Question

Length of a rectangle is 20 cm and its breadth is 4 cm. When a new rectangle is formed by changing the length and breadth, its perimeter decreased by 8 cm and area increased by 16 sq.cm. Find the change in its length and breadth ,

Answer 1

Answer:

12,8

Step-by-step explanation:

Length = 20

Breadth = 4

Perimeter = 2(L+B) = 2*24 = 48

Area = 20*4 = 80

New Perimeter = 48-8 = 40

New area = 80+16 = 96

If the new length is x, the new breadth will be (40-2x)/2 = 20-x

so x(20-x) = 96

x will be 8

so the new length and breadth will be 12 and 8

Answer 2

GIVEN :-

• Length of the original rectangle is 20 cm and its breadth is 4 cm .

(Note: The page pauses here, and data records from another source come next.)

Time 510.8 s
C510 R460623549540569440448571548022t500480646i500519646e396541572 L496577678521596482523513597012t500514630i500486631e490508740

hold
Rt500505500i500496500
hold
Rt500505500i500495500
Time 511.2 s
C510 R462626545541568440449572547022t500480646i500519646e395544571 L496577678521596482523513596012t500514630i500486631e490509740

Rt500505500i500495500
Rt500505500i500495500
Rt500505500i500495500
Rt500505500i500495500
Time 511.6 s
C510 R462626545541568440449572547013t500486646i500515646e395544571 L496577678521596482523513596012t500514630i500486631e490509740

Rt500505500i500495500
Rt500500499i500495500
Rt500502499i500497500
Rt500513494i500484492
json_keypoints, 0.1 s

• A new rectangle is formed by changing the length and breadth .

• Perimeter of the new rectangle is decreased by 8 cm .

• Area of the new rectangle is increased by 16 cm² .

TO FIND :-

• Change in its length and breadth .

SOLUTION :-

    Perimeter of the original rectangle = 2 ( 20 + 4 )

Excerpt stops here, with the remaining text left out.